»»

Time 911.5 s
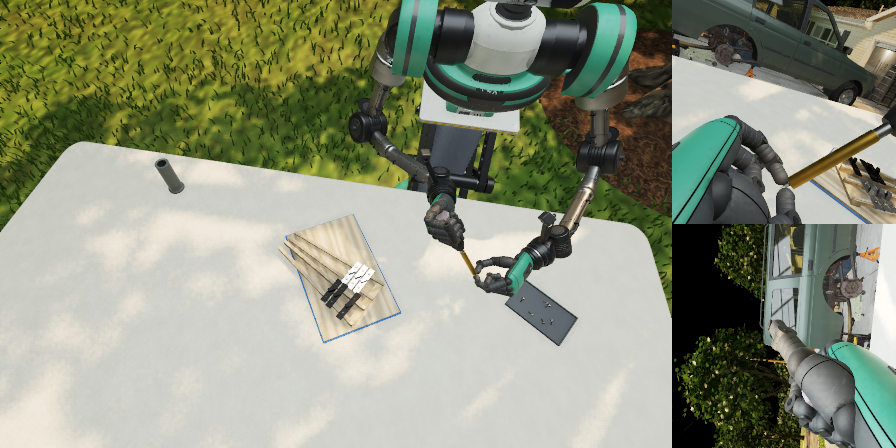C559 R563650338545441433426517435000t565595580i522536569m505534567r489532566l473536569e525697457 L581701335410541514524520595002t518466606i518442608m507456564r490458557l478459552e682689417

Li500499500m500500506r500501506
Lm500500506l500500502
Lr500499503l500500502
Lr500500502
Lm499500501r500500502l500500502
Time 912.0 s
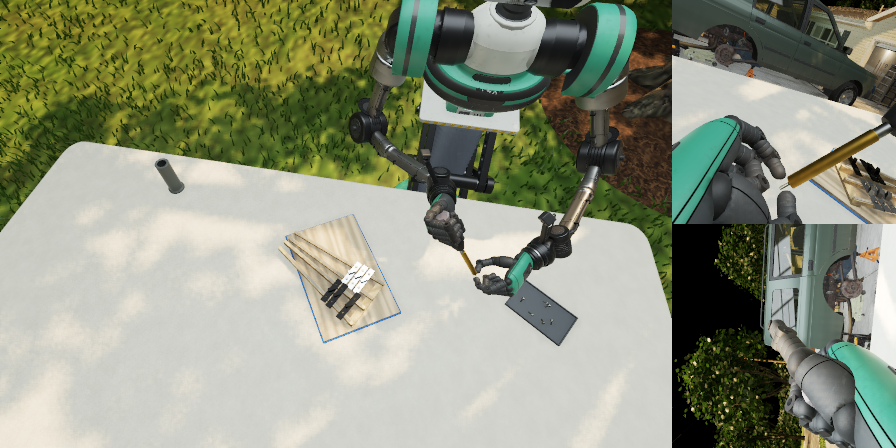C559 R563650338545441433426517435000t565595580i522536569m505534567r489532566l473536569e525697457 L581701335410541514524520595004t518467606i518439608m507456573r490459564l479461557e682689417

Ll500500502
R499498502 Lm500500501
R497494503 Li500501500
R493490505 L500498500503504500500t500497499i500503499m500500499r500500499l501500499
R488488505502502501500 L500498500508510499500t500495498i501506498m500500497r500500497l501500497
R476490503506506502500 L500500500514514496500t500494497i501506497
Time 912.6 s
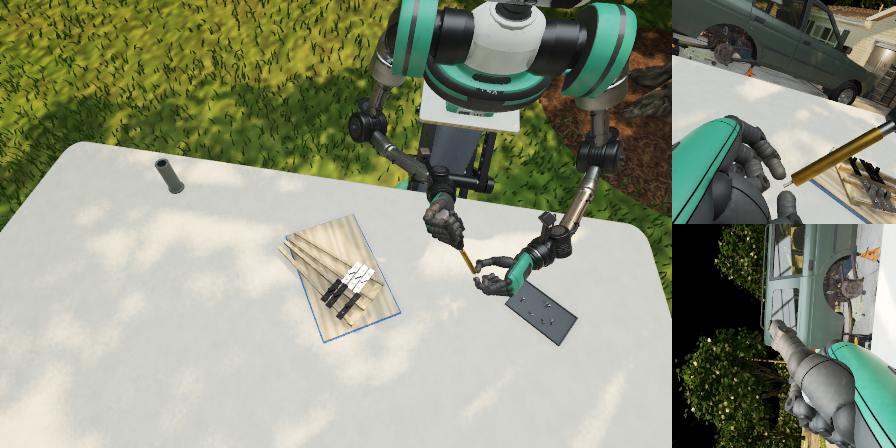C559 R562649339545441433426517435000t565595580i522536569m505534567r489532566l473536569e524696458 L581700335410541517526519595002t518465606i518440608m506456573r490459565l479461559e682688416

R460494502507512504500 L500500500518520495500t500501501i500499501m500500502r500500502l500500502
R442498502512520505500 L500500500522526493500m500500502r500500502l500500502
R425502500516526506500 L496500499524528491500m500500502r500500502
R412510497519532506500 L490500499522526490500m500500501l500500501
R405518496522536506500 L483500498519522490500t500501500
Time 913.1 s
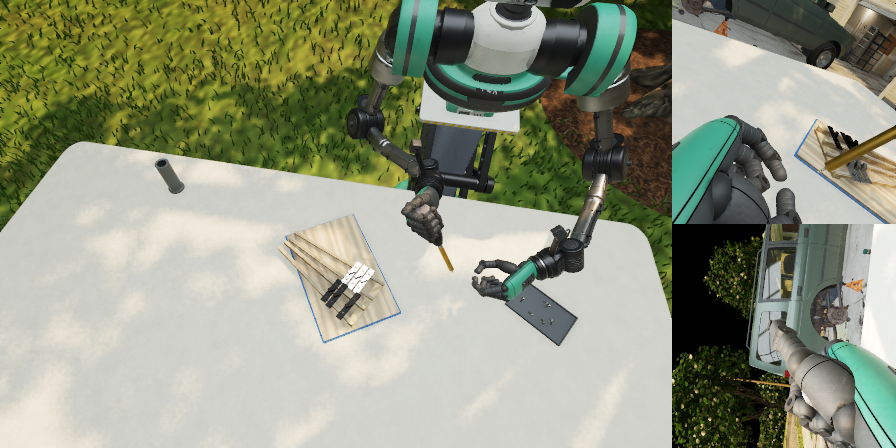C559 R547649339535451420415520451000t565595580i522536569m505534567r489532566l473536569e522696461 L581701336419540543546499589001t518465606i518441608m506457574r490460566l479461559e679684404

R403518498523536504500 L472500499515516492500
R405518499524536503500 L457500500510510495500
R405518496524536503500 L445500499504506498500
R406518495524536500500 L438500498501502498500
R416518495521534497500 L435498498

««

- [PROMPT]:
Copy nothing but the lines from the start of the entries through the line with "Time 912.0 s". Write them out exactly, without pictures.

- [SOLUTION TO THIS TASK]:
Time 911.5 s
C559 R563650338545441433426517435000t565595580i522536569m505534567r489532566l473536569e525697457 L581701335410541514524520595002t518466606i518442608m507456564r490458557l478459552e682689417

Li500499500m500500506r500501506
Lm500500506l500500502
Lr500499503l500500502
Lr500500502
Lm499500501r500500502l500500502
Time 912.0 s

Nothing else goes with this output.